Elliot drops his hand and scratches the back of his neck. He turns forward.
“Stay,” he says lightly, still not looking at her. “Have another drink. Or don’t, but don’t go home like this. Angry.”
This is it, when she starts to know that something might be wrong. This is when she starts to know, somehow, that the second ten years will be more difficult than the first. She’s always had a competitive streak, after all.
Her shirt is still rucked on the side from where he pushed it up on accident, and when she pulls it down, and his eyes flick down to watch. It’s hot and prickly on the skin of her hand, like deer flies biting and his eyes on the back of her neck. It feels different all of a sudden, and she doesn’t know why now, why exactly this moment is when everything turns inside out, but she looks at him on his barstool, his gaze trained on the bar napkin.

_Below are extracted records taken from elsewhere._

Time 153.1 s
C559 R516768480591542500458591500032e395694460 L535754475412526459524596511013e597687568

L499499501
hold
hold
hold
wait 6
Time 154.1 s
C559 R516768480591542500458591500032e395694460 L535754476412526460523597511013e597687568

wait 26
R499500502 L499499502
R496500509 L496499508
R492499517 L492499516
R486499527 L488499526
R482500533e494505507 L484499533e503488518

The thought slams into her, and she thinks about how many beers she’s had, and god, it’s only half of one, which means there is something else terrible at play here. She thinks, ‘I’ve had half of one beer,’ and 'I should have said no to Christmas gifts in 1999,' and ‘I want Elliot Stabler to touch me again.'
She knows it now—want, big and hot and familiar on the heels of anger, like the way her mother bought her ice cream after every bender until blows to the head started tasting like Rocky Road. The shame of it rises hot in her throat, her mouth suddenly dry. The skin of her waist burns.
“I’ll see you tomorrow,” she says. She's out the door before he can answer.